It ́s no exaggeration to say that the integration that has characterized trade in the past four decades is under its biggest stress test since the2008 financial crisis or the September 11 terrorist attacks. In the coming semester there will certainly be a downturn in the global trade of goods and services which is sparking fears of renewed recessions in the world ́s largest economies and concerns about whether decision-makers have the appropriate tools or even the necessary statesmanship to face it.


This stands as a “I told you so” moment for all the American and European critics of globalization, who are raising new concerns about an over-dependence on China for everything from antibiotics and facemasks to paint pigments. And to the rejoice of the Americans in this group, American tariffs have undoubtedly accelerated an existing trend of shifting production toward local or regional production and away from China. But it’s been well-documented that the beneficiaries have been places like Vietnam, Mexico or Eastern Europe rather than the U.S.

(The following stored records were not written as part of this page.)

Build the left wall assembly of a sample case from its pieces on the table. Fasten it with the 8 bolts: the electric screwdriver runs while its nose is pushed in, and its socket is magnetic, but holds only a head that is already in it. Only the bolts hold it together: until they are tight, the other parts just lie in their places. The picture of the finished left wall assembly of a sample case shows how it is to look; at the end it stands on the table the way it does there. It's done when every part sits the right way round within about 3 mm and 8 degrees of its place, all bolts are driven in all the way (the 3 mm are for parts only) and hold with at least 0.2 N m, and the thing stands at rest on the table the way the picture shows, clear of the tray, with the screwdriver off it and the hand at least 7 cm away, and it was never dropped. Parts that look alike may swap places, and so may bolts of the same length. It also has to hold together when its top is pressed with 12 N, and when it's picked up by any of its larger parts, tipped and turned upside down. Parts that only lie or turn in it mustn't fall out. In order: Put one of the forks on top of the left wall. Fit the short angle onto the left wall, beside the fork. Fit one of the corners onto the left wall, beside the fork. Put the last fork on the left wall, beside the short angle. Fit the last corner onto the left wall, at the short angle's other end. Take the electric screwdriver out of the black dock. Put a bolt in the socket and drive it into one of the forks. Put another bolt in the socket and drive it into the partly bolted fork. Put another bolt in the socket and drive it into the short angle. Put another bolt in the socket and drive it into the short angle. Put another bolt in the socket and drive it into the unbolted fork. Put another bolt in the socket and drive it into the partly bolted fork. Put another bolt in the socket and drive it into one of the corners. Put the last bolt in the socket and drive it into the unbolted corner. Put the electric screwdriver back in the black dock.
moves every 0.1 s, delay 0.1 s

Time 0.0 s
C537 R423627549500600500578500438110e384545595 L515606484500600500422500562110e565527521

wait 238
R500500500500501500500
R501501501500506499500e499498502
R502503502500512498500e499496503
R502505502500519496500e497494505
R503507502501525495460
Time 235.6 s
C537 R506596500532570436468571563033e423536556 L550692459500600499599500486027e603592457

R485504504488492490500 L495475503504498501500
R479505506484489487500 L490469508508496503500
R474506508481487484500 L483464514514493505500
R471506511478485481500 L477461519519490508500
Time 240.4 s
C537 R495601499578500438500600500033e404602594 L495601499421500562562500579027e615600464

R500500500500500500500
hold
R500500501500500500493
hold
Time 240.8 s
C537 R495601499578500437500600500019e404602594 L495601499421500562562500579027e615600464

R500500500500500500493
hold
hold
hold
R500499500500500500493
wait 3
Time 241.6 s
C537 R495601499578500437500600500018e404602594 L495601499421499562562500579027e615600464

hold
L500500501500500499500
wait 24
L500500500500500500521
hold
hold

And surprisingly enough, according to a World Bank research published last year, trade associated with global supply chains has already been falling as a share of global commerce since the 2008financial crisis. But a warning is due – It would be wrong to read that as a sign of de-globalization.

Since the 2011 earthquake and tsunami disaster in Japan, which was followed that year by floods in Thailand that also put supply chains under enormous pressure, many multinational companies have learned how to deal better with disasters and other threats to production by diversifying production sites.

As a matter of fact, in the earthquake ́s aftermath, one visible consequence was the decision by Japanese automakers and other companies to move some production offshore as a hedge against future disasters.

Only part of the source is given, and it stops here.